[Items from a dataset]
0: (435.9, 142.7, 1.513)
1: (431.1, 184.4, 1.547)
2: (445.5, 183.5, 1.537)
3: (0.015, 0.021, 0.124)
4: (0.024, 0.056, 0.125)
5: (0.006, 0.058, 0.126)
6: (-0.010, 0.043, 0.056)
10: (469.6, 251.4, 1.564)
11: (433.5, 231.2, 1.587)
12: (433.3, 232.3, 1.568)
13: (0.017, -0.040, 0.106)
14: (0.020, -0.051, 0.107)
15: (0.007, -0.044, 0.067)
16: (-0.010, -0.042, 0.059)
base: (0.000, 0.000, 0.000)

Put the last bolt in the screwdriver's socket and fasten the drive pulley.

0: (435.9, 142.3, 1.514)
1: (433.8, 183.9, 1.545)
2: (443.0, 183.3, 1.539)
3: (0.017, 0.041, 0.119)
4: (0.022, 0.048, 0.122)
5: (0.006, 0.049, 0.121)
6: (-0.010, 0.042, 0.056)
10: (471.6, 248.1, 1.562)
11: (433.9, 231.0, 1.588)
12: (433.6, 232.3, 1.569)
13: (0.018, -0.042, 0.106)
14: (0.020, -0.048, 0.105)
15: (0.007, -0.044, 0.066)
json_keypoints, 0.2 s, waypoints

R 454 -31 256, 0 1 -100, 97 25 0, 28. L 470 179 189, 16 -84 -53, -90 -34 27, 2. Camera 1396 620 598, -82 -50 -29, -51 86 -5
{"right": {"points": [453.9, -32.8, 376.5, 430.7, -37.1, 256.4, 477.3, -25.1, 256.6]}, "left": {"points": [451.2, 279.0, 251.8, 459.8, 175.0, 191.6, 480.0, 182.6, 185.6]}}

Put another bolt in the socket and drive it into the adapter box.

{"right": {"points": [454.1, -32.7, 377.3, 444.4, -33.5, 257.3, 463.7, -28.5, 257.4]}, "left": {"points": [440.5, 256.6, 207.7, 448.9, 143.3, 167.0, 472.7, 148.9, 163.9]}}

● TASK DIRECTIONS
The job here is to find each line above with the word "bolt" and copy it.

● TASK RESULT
Put the last bolt in the screwdriver's socket and fasten the drive pulley.
Put another bolt in the socket and drive it into the adapter box.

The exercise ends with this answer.